BTW: this is Anaconda install with Spyder IDE
Thank you.
Thank you for this article, it helped to get a grasp of using raw strings in Python.
One addition: Users can not always get around using “/”. If you want to automate starting applications, you’ll have to use the OS specific path seperators while emulating command line calls with the subprocess library for example. Same procedure for using Python in Blender.
One more addition: You could use platform independent tools like “os.path.join(“path”, “to”, “file”). This would be a good workaround to be compatible in both Windows and Linux
Thank you so much, this was very clear.
I still have one issue though. Using the command os.getcwd() I get the path with one backward slash. How can I easily transform this/work with it?
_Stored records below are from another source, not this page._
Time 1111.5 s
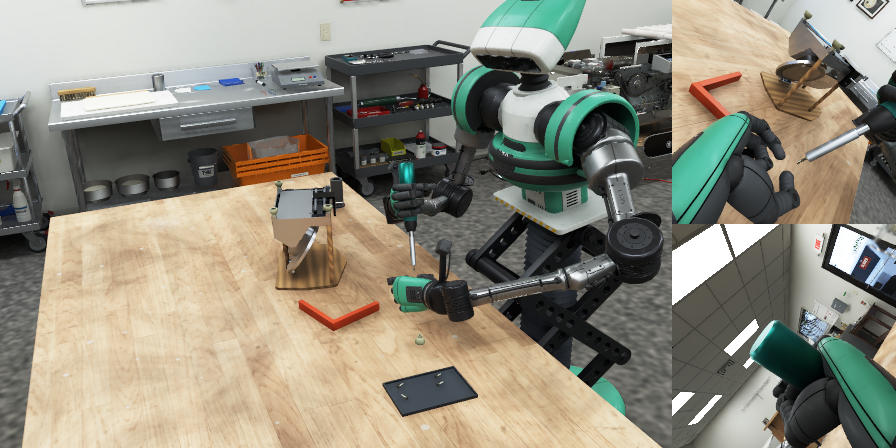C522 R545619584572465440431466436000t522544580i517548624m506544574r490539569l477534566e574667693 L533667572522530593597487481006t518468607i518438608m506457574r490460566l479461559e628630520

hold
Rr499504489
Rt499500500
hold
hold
Logically adding r’ just makes the os.getcwd() a string.
If you’re getting ‘\\’ back from os.getcwd(), then I think that means you’re currently in the root Windows directory. I honestly don’t know that much about Windows, so I’m not 100% sure — I actually thought you needed to have a drive name before it, such as ‘c:\\’ or the like.
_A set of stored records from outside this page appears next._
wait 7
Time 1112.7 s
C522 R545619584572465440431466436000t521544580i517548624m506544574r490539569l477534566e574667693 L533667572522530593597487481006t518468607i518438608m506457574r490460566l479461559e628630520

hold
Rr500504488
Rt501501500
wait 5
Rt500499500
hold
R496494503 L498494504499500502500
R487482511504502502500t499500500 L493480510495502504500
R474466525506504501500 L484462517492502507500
You can’t add ‘r’ to an existing string; the ‘r’ before the opening quote is used when creating a new string. So once you have the string from os.getcwd(), you can just use it as a string; it has already doubled whatever you need.
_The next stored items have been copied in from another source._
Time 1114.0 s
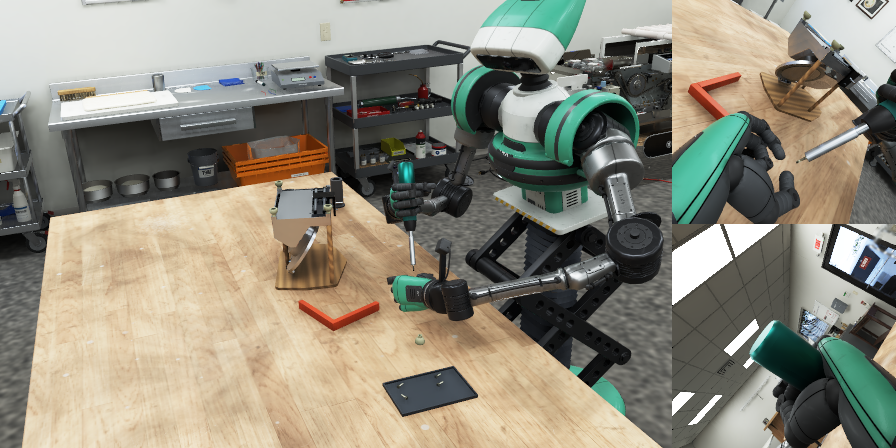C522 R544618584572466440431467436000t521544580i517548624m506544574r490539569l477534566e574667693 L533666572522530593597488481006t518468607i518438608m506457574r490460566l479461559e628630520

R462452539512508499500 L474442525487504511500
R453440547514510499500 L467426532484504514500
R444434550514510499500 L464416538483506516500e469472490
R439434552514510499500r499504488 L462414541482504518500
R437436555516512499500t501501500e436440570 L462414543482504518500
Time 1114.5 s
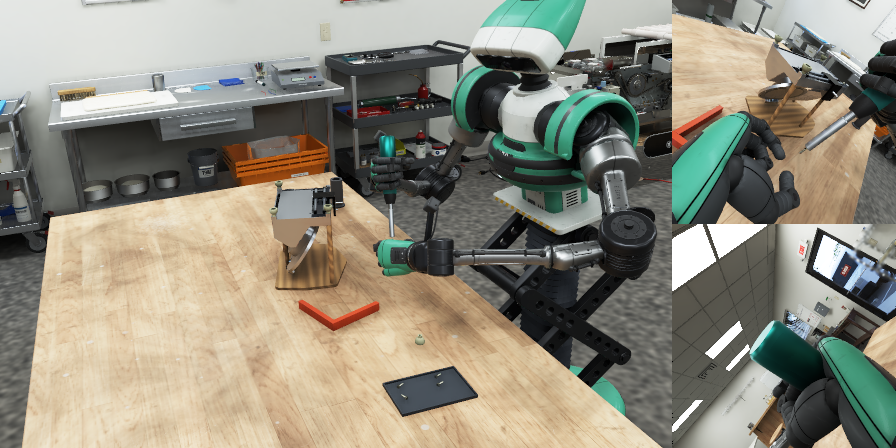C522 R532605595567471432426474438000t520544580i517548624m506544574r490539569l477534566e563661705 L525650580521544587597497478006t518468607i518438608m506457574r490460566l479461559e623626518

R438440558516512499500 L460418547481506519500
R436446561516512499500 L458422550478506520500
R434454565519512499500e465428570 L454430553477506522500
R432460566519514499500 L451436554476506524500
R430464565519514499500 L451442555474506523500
Boy, so much text for a simple thing. Could have been a 5 liner.
[…] Note: In case you were wondering what the “r” does in the subprocess line, it tells Python that the following backslashes are not escape characters and therefore allows us to use “normal” Windows paths. Before the “r” was introduced we had to use two backslashes that confused things somewhat. For a more detailed explanation read this post. […]
[…] Source link […]
Use forward slashes (and avoid drive letters) if you want your paths to work under multiple operating systems. This can work splendidly for relative paths, or well-defined fragments of paths.
Use raw strings if you have to copy and paste paths between Python and other Windows programs (e.g., the command prompt).
If both apply, then you need to think carefully, and get creative.
True, forward slashes work just fine (as I mention at the “PS” at the bottom of the post). But for people who only work on Windows, and who are relatively new to cross-platform issues, forward slashes seem super-weird and non-intuitive to them. I generally encourage people to use raw strings when they have to hard-code paths, so as to avoid the (nearly inevitable, it would seem) conflicts that they’ll experience.
Actually the Windows version of Python accepts regular slashes in the file paths. Example:
>>> infile = open(“C:/python27/tools/scripts/suff.py”)
>>> infile.read()
“#! /usr/bin/env python\n\n# suff\n …
PowerShell also accepts regular slashes in file paths. Example:
PS C:\> dir c:/python27/tools/scripts
Directory: C:\python27\tools\scripts
Mode LastWriteTime Length Name
—- ————- —— —-
-a—- 2015-08-21 3:37 PM 96 2to3.py
-a—- 2015-08-21 3:37 PM 4335 analyze_dxp.py
-a—- 2015-08-21 3:37 PM 4075 byext.py
-a—- 2015-08-21 3:37 PM 1699 byteyears.py
-a—- 2015-08-21 3:37 PM 4825 checkappend.py
OTOH, cmd.exe requires backslashes in file paths.
Right, at the bottom of the post I mentioned that you can use forward slashes — but that for many Windows people, this is weird and/or unintuitive.
Or, perhaps even better:
>>> filename = os.path.join(“C:” + os.sep, “abc”, “def”, “ghi.txt”)
>>> print(filename)
C:\abc\def\ghi.txt
This is true, but if people are just trying to hard-code a path in their program and then open a file, that seems like overkill…
In 10 years time future you will be stuck dealing with a mess of hardcoded hacks, and will wish you had done it “properly”.
It all depends on context.
If you’re writing a quick, one-off program, then it doesn’t matter.
But yes, if you’re writing production code that will need to survive for years and be maintained by others, then a hard-coded path is almost certainly a bad idea, and using something like os.path.join is almost certainly better. Or even better than that, using pathlib, which solves even more problems.